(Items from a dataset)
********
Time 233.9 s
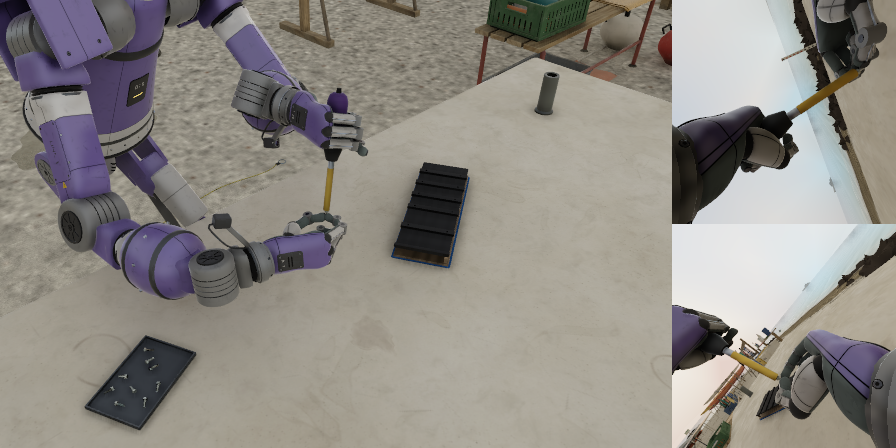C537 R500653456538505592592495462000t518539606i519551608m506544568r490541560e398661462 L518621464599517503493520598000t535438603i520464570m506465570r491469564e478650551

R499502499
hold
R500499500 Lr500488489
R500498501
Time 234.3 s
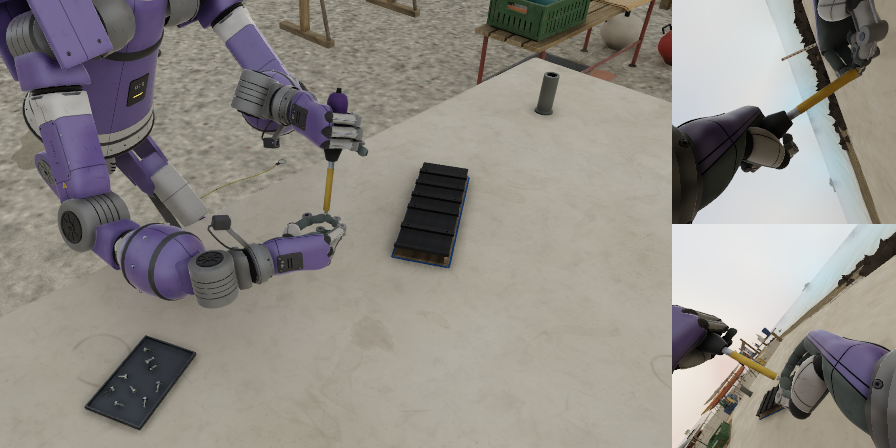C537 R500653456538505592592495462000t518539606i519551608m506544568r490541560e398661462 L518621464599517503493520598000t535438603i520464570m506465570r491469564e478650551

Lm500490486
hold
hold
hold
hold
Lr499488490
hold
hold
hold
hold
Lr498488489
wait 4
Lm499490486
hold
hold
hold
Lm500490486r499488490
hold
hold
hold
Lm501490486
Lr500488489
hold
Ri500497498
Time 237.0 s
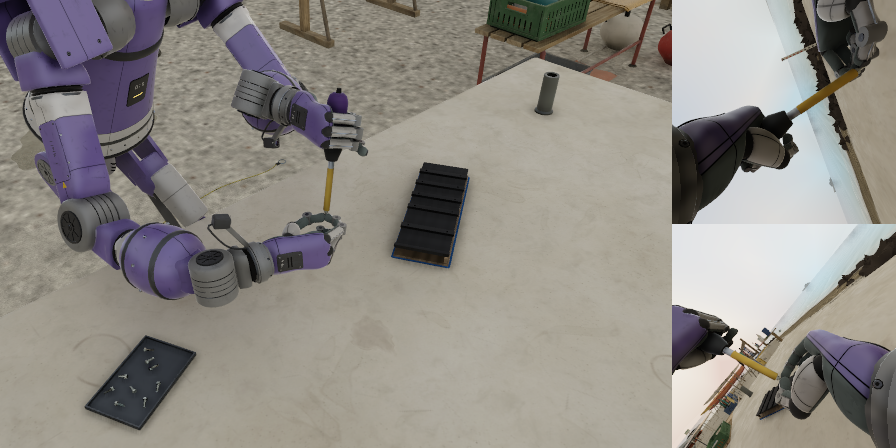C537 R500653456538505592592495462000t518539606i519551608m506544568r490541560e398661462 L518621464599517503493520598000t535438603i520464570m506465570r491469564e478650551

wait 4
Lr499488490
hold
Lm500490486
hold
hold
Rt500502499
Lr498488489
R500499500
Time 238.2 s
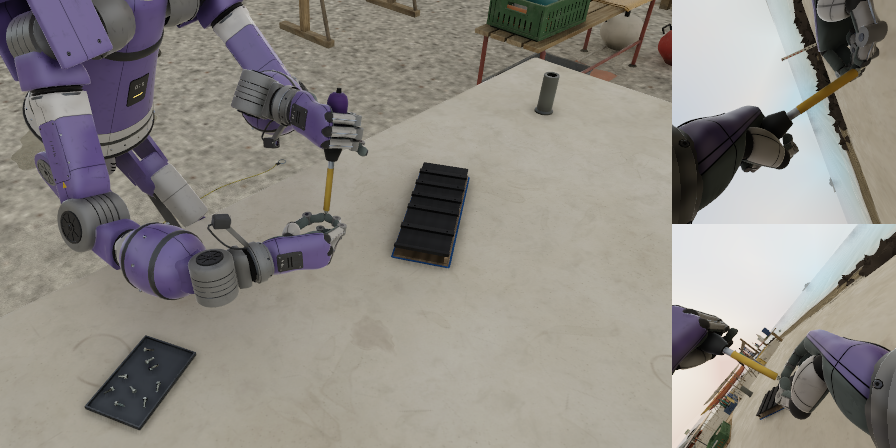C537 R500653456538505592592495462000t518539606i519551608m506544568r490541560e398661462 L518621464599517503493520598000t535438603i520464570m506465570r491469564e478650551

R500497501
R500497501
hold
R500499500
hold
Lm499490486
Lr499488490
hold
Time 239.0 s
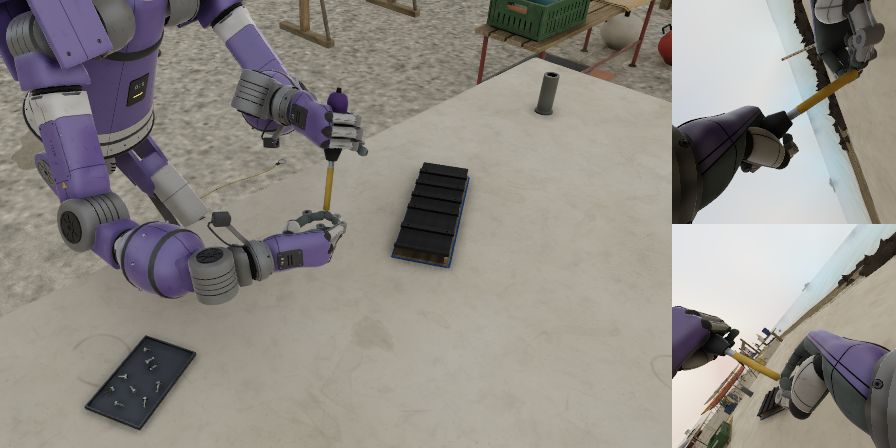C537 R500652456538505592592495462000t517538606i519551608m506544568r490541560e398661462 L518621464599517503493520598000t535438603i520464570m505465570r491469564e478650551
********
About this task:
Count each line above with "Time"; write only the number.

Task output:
5